From the analytical part, we applied a cluster analysis, which served as the processing input for the cartographical synthesis. Methodologically, we created a typology based on the results of cluster analysis as multiple variables can be analyzed simultaneously to provide groups of types of regions with common properties. The k-medoid method was chosen for processing data on human activity type due to its lower sensitivity to outliers. By calculating auxiliary numerical statistics (Pseudo F-index, gap statistics, silhouette method) and after expert assessment, we chose to analyse and display results into five categories (Figure 1), although the optimum number of clusters was originally determined to be two, which was cartographically senseless. This also gives readers a finer breakdown of European regions, which more appropriately shows the diversity/similarity of individual types of regions; especially in the case of areas adjacent to the countries most severely afflicted by COVID-19 - for example Portugal, southern Austria, Slovenia, and others.

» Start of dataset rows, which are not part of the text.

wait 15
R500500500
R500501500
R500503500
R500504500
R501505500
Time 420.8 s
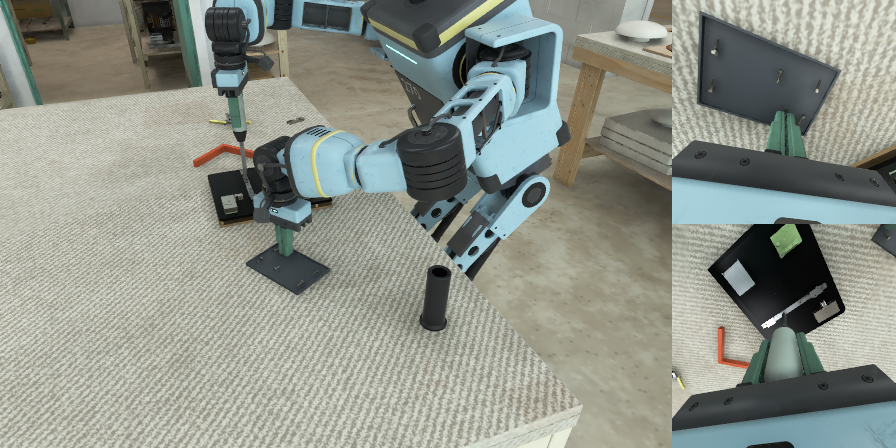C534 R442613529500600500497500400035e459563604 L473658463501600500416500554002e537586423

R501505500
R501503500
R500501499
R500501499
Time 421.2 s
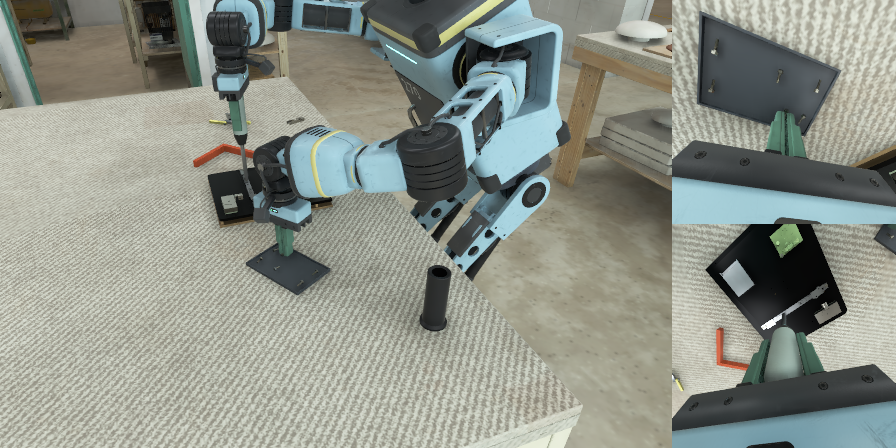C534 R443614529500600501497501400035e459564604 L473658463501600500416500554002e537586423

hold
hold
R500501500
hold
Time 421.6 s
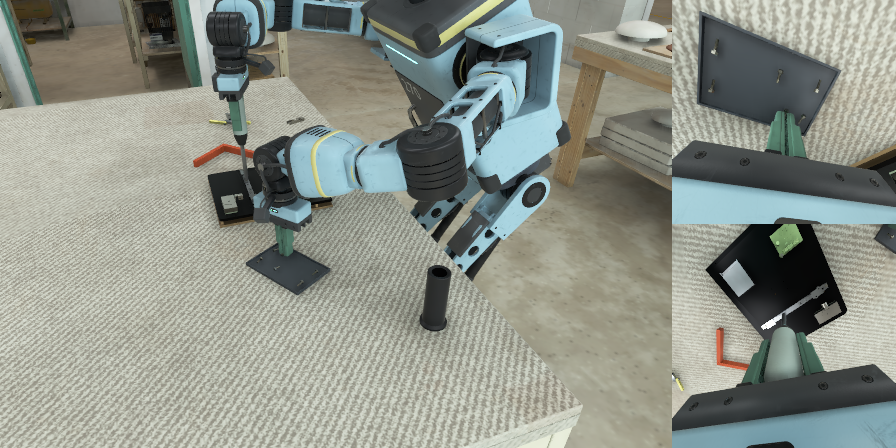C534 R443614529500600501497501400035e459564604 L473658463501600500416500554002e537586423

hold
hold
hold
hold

Besides analytical processing of data (e.g. geovisual and cluster analysis), we also explored a more advance cartographic approach. Cartographic synthesis methods allow the visualization of various types of data with qualitative and quantitative resolution. Therefore, the synthetic processing of the above-mentioned data has been implemented. During the pandemic, a lot of maps were created that are cartographically incorrect, as well as a lot of maps that are cartographically correct. In most cases, however, it was only a simple visualization of the amount of positive-tested people or any other dealing issues in the form of analytical maps. Thus, synthetic maps can provide a new perspective on the issue and can be useful in unconventionally providing information about Covid-19 pandemic. We show how this dataset can be utilised in terms of cartographic synthesis in form of a regional typology in order to reveal the spatial pattern of such change in citizens‘ behaviour.
The resulting typology categorizes the relevant administrative units into five clusters (types) in the space defined by the change in behaviour. These clusters can also be named according to the impact of the COVID-19 pandemic on behaviour of citizens: 1) moderate – regions with a relatively small change in population activity. For this type, it must especially be emphasized that this involves a mild impact of the pandemic compared to other types and that COVID-19 and related restrictions have had a visible effect on human behaviour in these regions as well; 2) substantial (secondary activities) – regions with a generally statistically average change in population activity with a more significant change in secondary activities (Grocery and Pharmacy, Parks); 3) substantial (main activities) – regions with a generally statistically average change in population activity with a more significant change in main activities (Residential, Transit Stations, Workplaces); 4) significant – regions with a statistically significant change in behaviour (values in the fourth quartile outside the range of the box graph); 5) extreme – regions with an unprecedented change in behaviour in outliers or near their borders.
Five types of regions were identified according to the impact of COVID-19 and related restrictions - from the type moderately impacted by COVID-19 (e.g. Sweden, Latvia, Hungary), to those impacted by the pandemic in a substantial (Ireland, regions of Greece, the Czech Republic, Norway, Switzerland), significant (e.g. regions of France, Belgium, Austria, Slovenia, Portugal), and extreme manner (Spain, Italy, and the Paris region). As a conclusion, The current global situation clearly shows that positional and individual data can also be useful in the case of pandemics or any other situations involving the safety and health of the population. The use of Google Location data proves to be valuable in analysis and evaluation of citizens’ behaviour during any pandemic crisis, though, in this case, aggregated into higher territorial units.